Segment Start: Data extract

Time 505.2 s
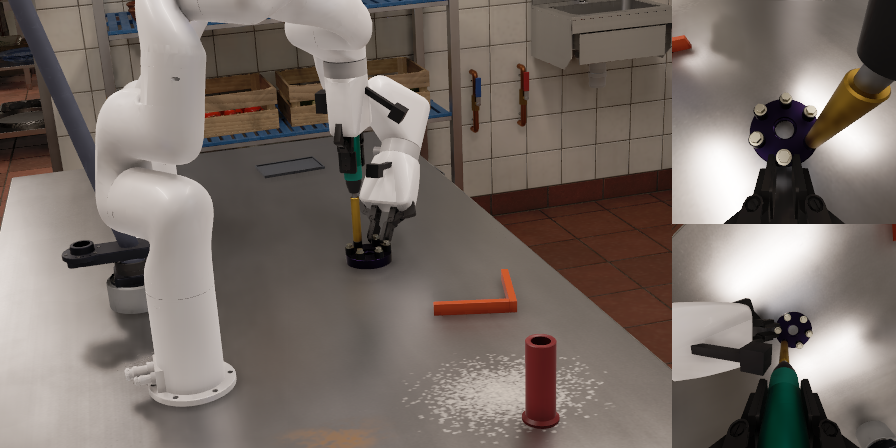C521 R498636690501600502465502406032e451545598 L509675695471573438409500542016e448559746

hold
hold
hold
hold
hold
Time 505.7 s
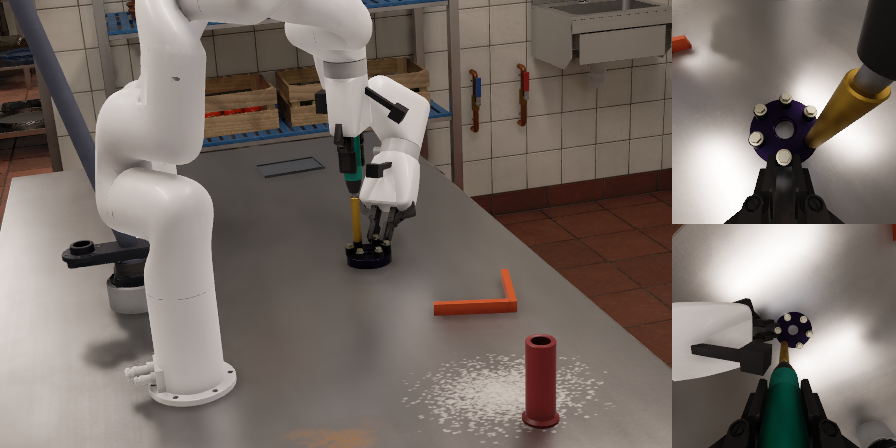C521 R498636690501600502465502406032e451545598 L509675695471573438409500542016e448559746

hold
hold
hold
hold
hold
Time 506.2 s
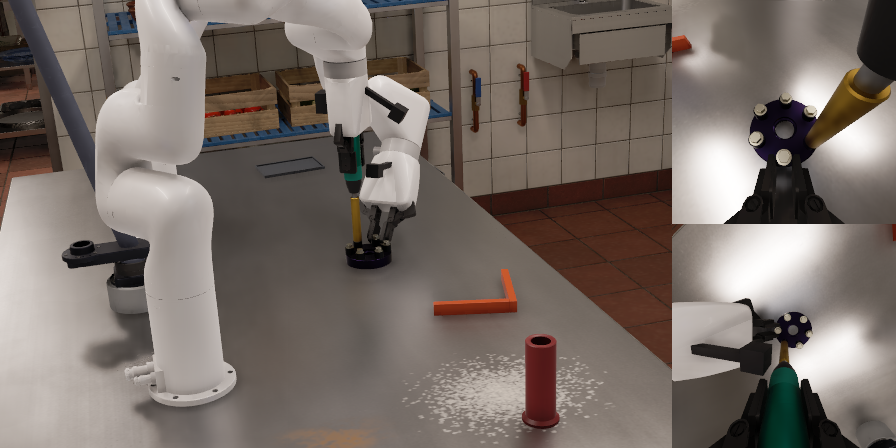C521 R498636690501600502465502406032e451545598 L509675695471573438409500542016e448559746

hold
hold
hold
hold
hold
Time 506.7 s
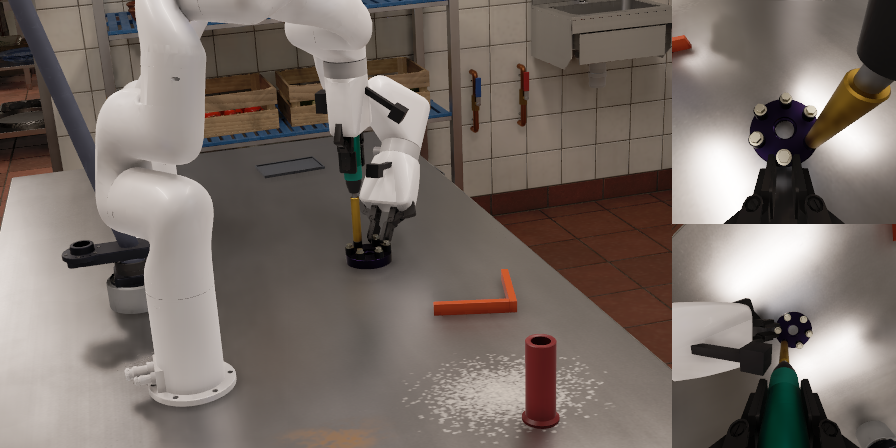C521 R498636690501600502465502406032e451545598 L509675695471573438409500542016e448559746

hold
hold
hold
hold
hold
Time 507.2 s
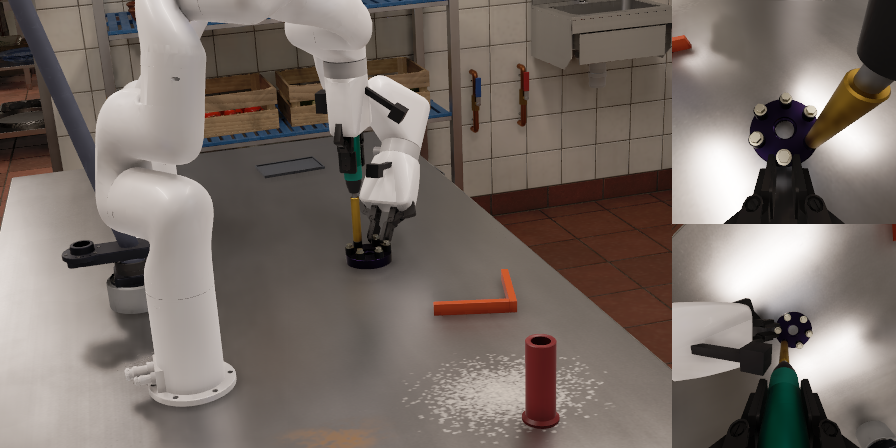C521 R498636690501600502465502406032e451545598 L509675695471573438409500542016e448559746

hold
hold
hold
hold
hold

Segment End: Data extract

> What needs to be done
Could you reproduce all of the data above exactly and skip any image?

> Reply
Time 505.2 s
C521 R498636690501600502465502406032e451545598 L509675695471573438409500542016e448559746

hold
hold
hold
hold
hold
Time 505.7 s
C521 R498636690501600502465502406032e451545598 L509675695471573438409500542016e448559746

hold
hold
hold
hold
hold
Time 506.2 s
C521 R498636690501600502465502406032e451545598 L509675695471573438409500542016e448559746

hold
hold
hold
hold
hold
Time 506.7 s
C521 R498636690501600502465502406032e451545598 L509675695471573438409500542016e448559746

hold
hold
hold
hold
hold
Time 507.2 s
C521 R498636690501600502465502406032e451545598 L509675695471573438409500542016e448559746

hold
hold
hold
hold
hold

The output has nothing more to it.